While I expect that Council's choice of well-respected architect Bill Adams was a good one, just because an ARB member is an architect does not mean that he or she will do a good job. A few years ago, I attended, as Planning Commission liaison to the ARB, a lot of ARB meetings, and the absolute worst member of the board was an architect named Janet Spinks.

My favorite Janet Spinks story involves, coincidentally, developer Howard Jacobs. It was Jacobs' Main Street apartments, which received their final approvals last week after years of development, environmental and design review, that got me writing these columns about design review in the first place.

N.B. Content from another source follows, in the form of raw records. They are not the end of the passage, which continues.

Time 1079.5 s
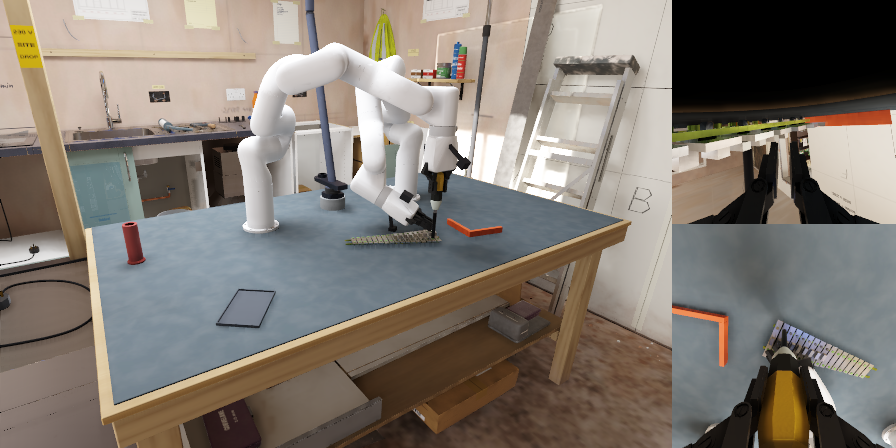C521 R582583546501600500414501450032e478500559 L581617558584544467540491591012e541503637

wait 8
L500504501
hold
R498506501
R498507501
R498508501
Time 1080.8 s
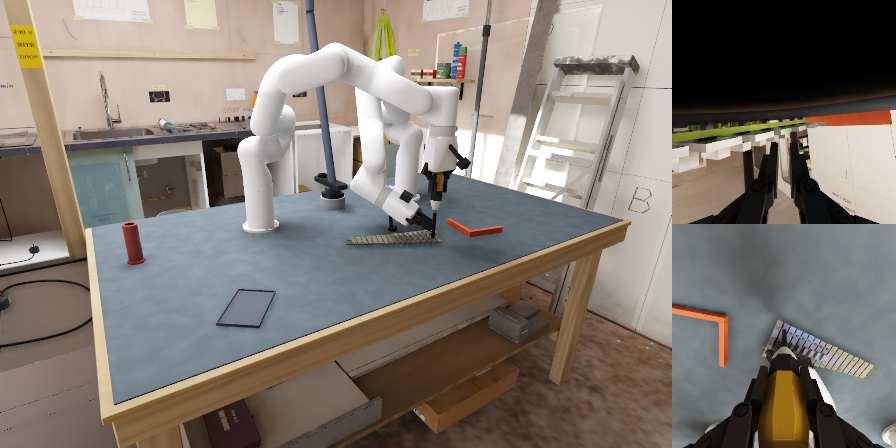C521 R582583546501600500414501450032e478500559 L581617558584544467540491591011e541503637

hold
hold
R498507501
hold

Four or five years ago, when Jacobs was planning to renovate the apartment building across from Casa del Mar and turn it into the Citrus Suites, he took a trip to Italy. According to testimony he later gave the ARB, he was impressed by the painted wooden shutters with open slats that Italians use to keep heat out and breezes flowing. These shutters not only look great, but they help keep Italian buildings cool without air conditioning.

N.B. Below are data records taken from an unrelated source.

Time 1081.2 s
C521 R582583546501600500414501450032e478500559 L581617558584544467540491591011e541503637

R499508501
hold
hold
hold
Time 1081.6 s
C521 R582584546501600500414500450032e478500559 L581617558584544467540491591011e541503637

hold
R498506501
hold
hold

Inspired by bella Italia, Jacobs had his architect specify operable shutters in his design for Citrus Suites. But at the ARB, these real shutters created a crisis for then board member Spinks. She said that if the shutters could open and close, then sometimes some would be open while others would be closed -- and wouldn't that be terrible!

One of the worst things about design review is that it usually operates by consensus. No one wants to disagree with anyone else and all criticisms are considered equally valid, no matter how ignorant. Even though some other ARB members could see the inherent beauty of shutters that opened and closed and fulfilled the purpose shutters have existed for since the beginning of shutters, no one would stand up to Spinks and her remarkable fear of the irregularity of authenticity.

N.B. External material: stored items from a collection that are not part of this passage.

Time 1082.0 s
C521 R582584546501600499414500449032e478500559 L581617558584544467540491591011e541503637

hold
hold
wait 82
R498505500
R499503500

To gain the consensus he needed for approval, Jacobs agreed to make the shutters inoperable -- to make them fake, and on your next trip to the beach, you can swing by Citrus Suites and see the fake shutters stuck on the walls. Not only are they fake, but the widths of the fake shutters don't match the widths of the windows they are theoretically protecting from the elements. The effect is ridiculous.

But perhaps Spinks, even with her technical training, truly understood "the feeling of the soul, the gestalt ... of what Santa Monica should be," to quote Genser further, because let's face it, Santa Monica loves fake. Or "faux" as they call it in polite company.

Judging from what gets built around town, the easiest way to get a building through the ARB or the Planning Commission is make it either faux Pasadena bungalow or faux Paris bordello.

Fee fi faux fum. The new fire house on Hollister has fake brick siding. Imagine that -- a red brick fire house made of fake bricks.

We don't just have faux. We have world class faux.

The views expressed in this column are those of Frank Gruber
and do not necessarily reflect the opinions of The Lookout.